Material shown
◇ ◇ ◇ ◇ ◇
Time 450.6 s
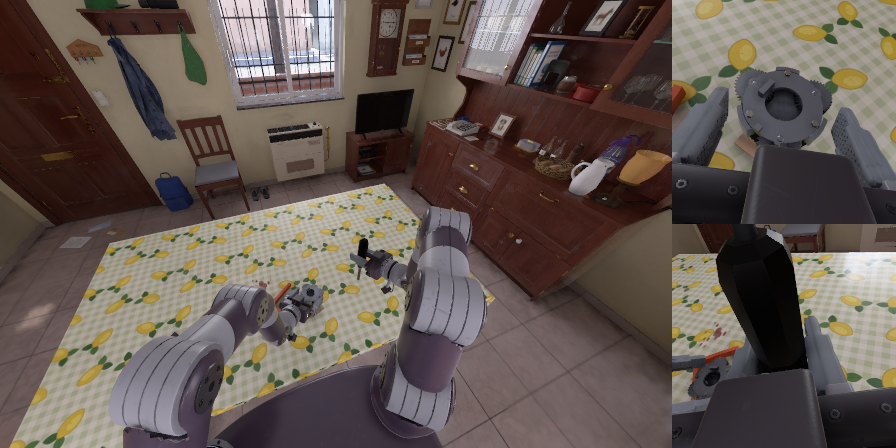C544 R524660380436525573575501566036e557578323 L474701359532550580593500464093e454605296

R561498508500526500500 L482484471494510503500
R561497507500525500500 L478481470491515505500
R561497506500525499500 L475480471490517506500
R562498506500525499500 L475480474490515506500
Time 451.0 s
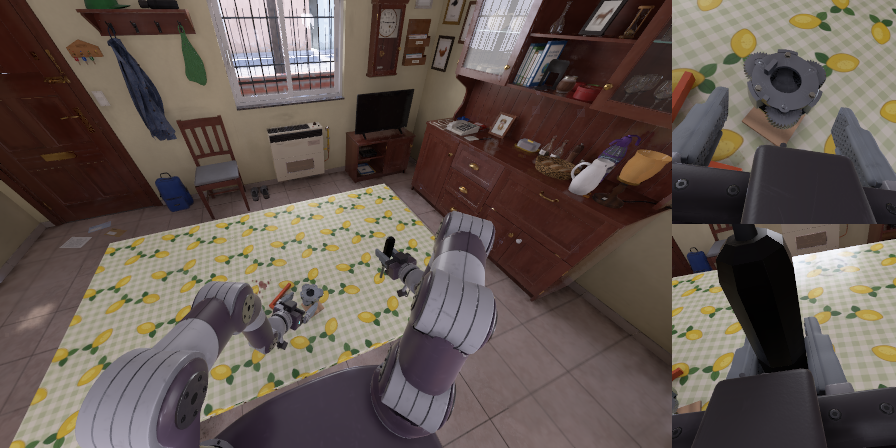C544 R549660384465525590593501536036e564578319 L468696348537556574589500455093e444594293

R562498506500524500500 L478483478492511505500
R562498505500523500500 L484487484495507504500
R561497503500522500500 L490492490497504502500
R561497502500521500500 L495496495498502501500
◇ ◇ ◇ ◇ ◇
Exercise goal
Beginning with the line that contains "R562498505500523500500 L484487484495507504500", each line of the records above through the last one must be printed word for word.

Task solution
R562498505500523500500 L484487484495507504500
R561497503500522500500 L490492490497504502500
R561497502500521500500 L495496495498502501500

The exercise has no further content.